Year of translocation: 1967
The earliest map showing the Stiedlhansengütl dates from 1631. The farmstead is an Einhof, with living quarters, store rooms, and byre all under the same roof. Animals were housed at the one end, and there were rooms for the family at the other end of the building. Between these two sections is a barn which extends the whole width of the building and is also wide enough to admit carts and waggons.Most of the building is of log construction, only the hall, which also houses the kitchen, is made of stone. The kitchen is based on an ancient design first used in the Middle Ages. There is no chimney, so the smoke escaped through gaps in the wooden ceiling into the loft and from there it gradually seeped through the roof. The smoke was used for drying grain and also for curing meat which was hung from the ceiling. Smoke-dried grain was much in demand because it was easy to mill, produced excellent flour for baking and was also a good seed corn. This method of smoke extraction is still occasionally found today in simple log cabins.

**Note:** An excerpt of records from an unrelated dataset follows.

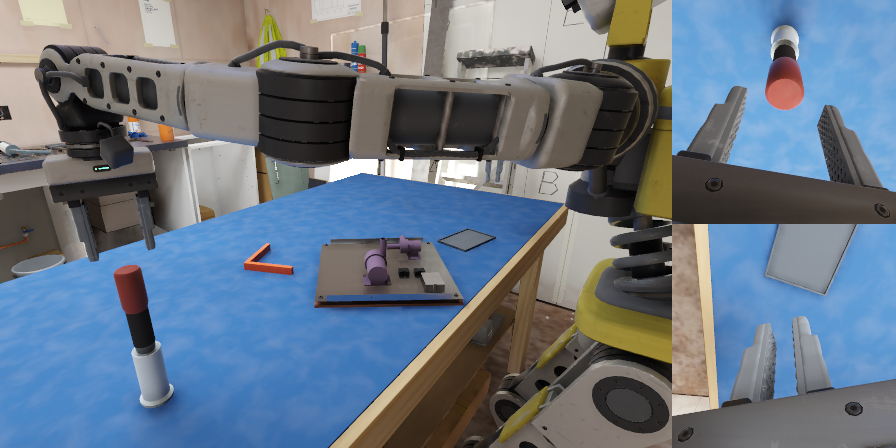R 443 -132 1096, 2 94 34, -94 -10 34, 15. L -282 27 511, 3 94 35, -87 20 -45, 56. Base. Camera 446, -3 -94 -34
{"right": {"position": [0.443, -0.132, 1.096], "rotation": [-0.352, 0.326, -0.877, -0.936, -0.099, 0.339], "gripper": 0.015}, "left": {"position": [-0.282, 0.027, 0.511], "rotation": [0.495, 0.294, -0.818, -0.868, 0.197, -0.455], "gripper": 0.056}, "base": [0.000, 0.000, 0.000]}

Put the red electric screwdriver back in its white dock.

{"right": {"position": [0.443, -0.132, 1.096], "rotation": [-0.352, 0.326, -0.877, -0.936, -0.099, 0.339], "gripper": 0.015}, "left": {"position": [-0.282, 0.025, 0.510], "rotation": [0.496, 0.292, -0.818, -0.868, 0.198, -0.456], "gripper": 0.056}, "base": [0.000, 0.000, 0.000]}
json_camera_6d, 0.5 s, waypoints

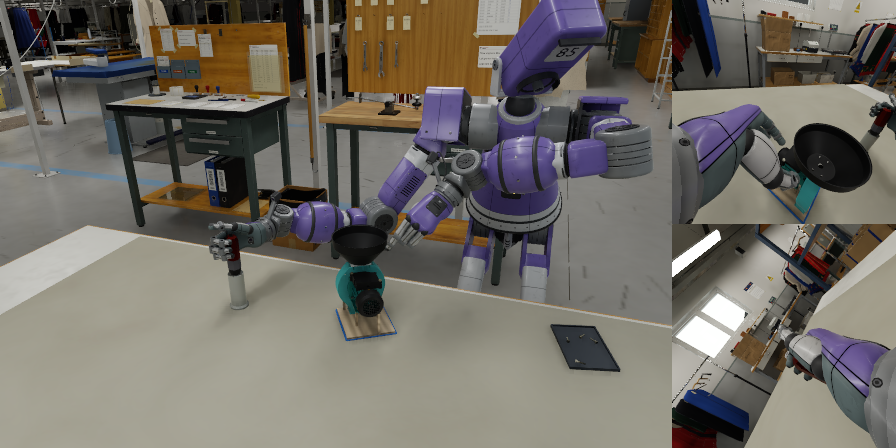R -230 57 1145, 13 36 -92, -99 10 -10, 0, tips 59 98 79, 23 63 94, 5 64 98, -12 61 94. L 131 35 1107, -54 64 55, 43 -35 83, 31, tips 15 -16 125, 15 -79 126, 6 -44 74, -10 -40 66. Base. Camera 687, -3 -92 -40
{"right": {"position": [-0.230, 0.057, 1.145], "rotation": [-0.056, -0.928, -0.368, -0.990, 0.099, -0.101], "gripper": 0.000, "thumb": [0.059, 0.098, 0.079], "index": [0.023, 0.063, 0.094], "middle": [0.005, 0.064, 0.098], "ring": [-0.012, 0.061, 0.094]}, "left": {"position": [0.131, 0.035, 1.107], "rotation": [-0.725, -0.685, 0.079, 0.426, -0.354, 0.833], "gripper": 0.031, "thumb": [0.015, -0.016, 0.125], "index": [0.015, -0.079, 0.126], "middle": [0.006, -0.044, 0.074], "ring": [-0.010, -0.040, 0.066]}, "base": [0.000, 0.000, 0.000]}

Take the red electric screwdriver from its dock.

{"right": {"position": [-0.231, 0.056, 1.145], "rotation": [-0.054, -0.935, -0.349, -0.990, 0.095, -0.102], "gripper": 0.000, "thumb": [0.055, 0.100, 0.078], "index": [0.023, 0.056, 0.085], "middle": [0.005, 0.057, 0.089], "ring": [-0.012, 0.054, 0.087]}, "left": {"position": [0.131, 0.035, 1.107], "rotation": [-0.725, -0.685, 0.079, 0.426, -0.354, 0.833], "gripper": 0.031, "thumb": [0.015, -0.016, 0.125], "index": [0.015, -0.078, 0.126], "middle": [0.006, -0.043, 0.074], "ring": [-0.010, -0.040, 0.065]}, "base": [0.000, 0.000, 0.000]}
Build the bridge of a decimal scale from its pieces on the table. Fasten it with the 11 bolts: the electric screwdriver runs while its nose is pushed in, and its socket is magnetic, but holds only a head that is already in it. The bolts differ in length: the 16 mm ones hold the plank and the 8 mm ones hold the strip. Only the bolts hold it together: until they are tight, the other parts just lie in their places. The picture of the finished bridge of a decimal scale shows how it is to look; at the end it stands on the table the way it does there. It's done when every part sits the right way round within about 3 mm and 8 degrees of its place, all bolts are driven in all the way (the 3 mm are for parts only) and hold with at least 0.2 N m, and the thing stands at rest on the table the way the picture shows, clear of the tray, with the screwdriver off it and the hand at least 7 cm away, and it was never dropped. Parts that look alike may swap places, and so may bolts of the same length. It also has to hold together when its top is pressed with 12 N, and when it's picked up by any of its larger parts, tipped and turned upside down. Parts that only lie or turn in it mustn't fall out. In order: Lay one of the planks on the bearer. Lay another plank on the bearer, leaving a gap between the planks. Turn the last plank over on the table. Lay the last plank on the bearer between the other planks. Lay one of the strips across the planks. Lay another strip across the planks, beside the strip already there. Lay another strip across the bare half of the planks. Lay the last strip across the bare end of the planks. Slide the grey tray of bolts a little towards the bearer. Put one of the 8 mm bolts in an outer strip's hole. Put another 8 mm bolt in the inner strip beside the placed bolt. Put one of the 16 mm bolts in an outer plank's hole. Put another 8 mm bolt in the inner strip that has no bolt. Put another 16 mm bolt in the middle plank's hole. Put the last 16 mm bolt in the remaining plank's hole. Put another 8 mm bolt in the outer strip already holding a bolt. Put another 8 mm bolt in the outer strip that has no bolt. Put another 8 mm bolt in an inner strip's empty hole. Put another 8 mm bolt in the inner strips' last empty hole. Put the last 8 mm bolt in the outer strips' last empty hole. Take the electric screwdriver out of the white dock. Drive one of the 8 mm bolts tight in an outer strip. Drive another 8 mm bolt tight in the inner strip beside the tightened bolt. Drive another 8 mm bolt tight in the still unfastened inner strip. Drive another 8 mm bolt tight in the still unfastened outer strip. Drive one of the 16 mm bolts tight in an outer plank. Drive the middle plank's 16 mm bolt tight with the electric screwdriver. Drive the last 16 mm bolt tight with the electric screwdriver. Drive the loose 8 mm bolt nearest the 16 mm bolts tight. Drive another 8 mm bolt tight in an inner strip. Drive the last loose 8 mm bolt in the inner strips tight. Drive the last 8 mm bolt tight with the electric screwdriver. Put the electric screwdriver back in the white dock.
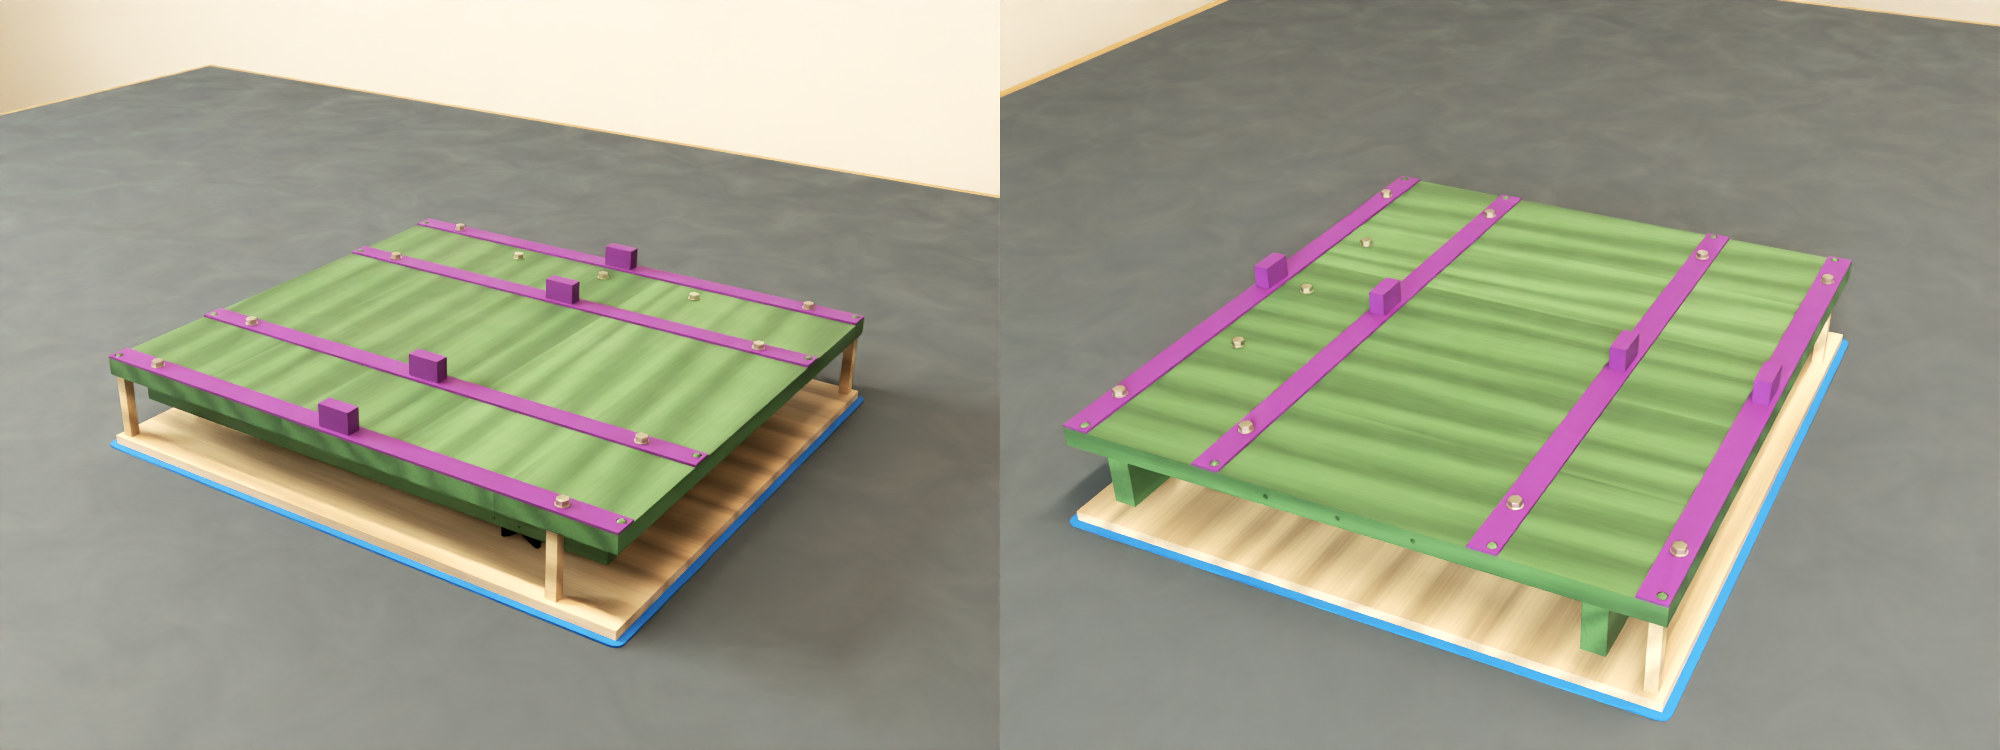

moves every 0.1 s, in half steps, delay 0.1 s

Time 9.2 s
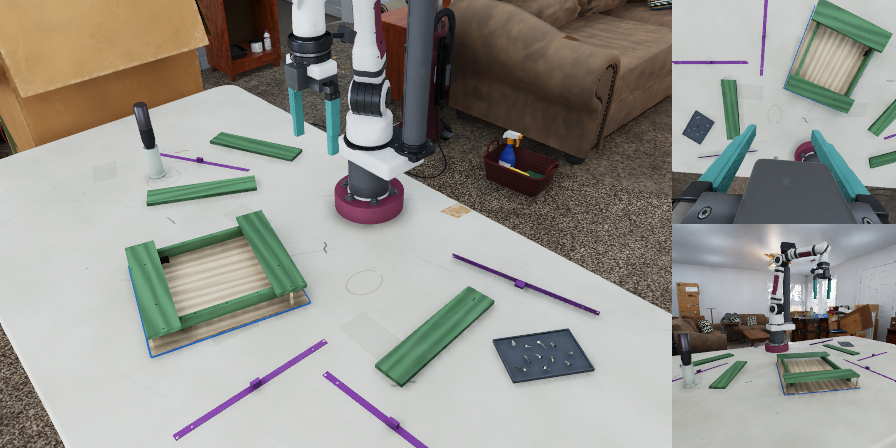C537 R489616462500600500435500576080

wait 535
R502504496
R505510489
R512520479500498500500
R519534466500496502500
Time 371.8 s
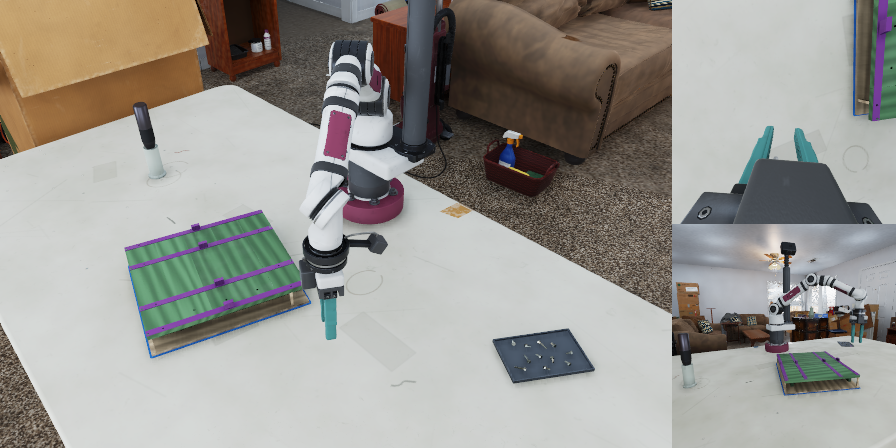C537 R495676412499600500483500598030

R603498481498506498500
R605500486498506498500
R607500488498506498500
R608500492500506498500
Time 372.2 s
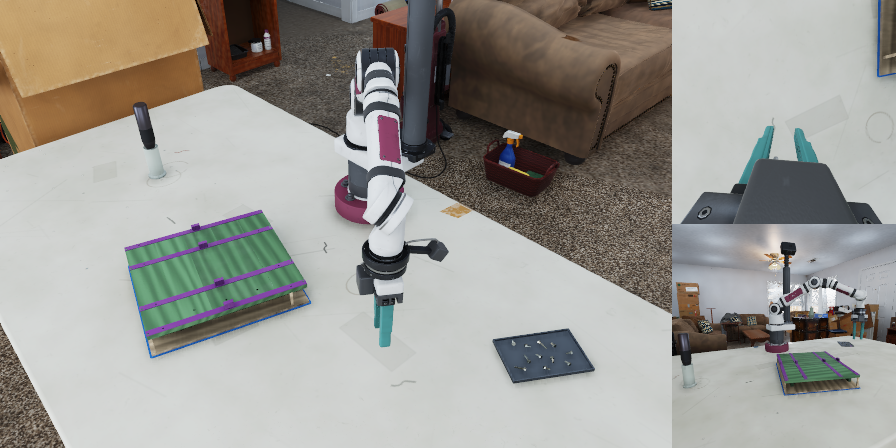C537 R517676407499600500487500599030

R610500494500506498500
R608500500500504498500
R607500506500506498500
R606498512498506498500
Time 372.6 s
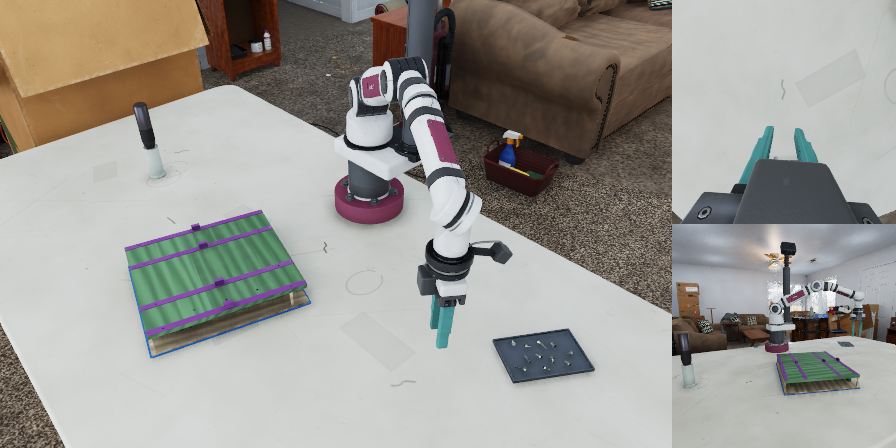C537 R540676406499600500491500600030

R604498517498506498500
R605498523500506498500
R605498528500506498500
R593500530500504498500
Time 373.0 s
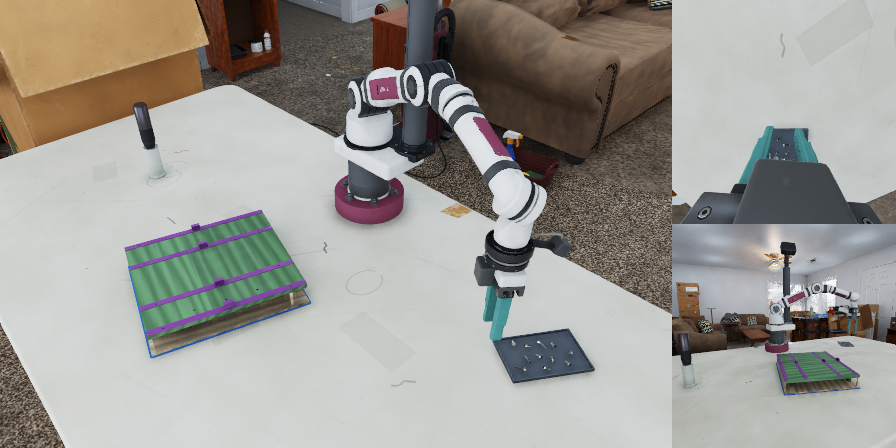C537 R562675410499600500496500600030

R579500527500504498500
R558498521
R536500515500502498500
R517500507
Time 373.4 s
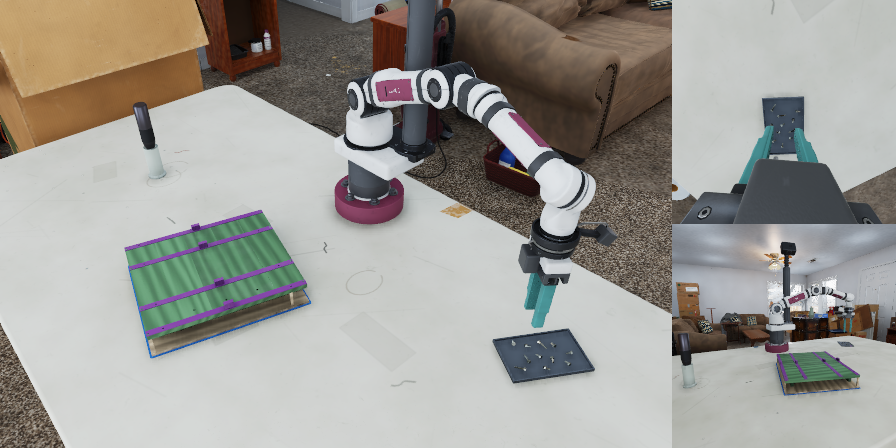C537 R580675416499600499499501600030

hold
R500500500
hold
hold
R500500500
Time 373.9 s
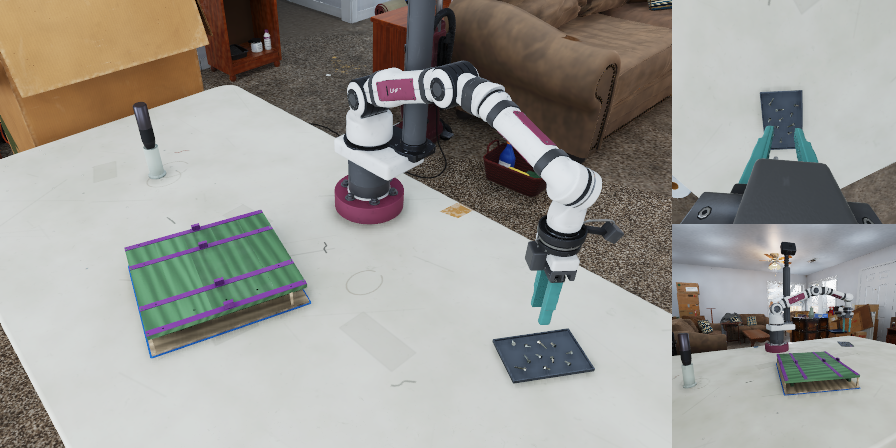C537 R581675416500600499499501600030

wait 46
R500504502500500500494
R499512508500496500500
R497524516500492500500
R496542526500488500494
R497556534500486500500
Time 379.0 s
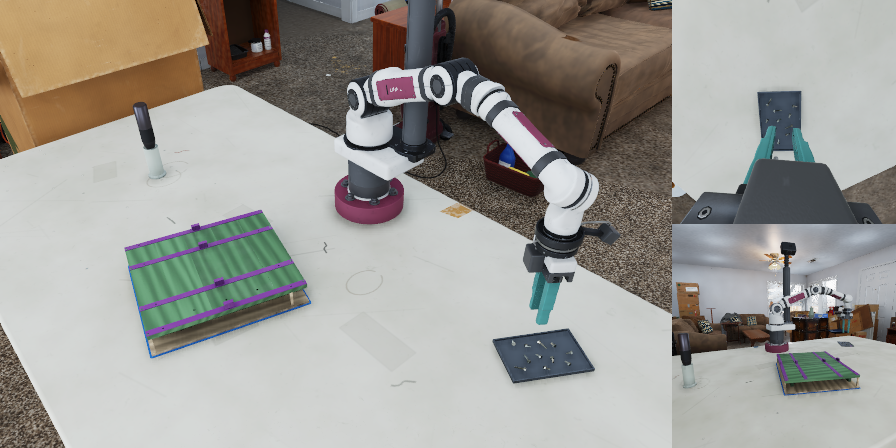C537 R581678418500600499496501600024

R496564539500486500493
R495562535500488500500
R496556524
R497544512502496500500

To the left of the hall is a living room or Stube. It has a tiled stove, which is heated from the hearth in the kitchen, panelling around the interior walls and also retains the original wooden ceiling. The items on display include a loom to remind us that spinning and weaving were once common activities in rural Austria. Next to the living room is a bedchamber. The other bedrooms are located in the loft.
The building has a low-pitched shingle-covered pitched roof which was supported on posts reaching from ground level to the ridge. This ancient type of roof construction was first described in an 8th-century Bavarian law book. Very few examples survive today. Shingles are also nailed over the outside of the rear wall of the barn.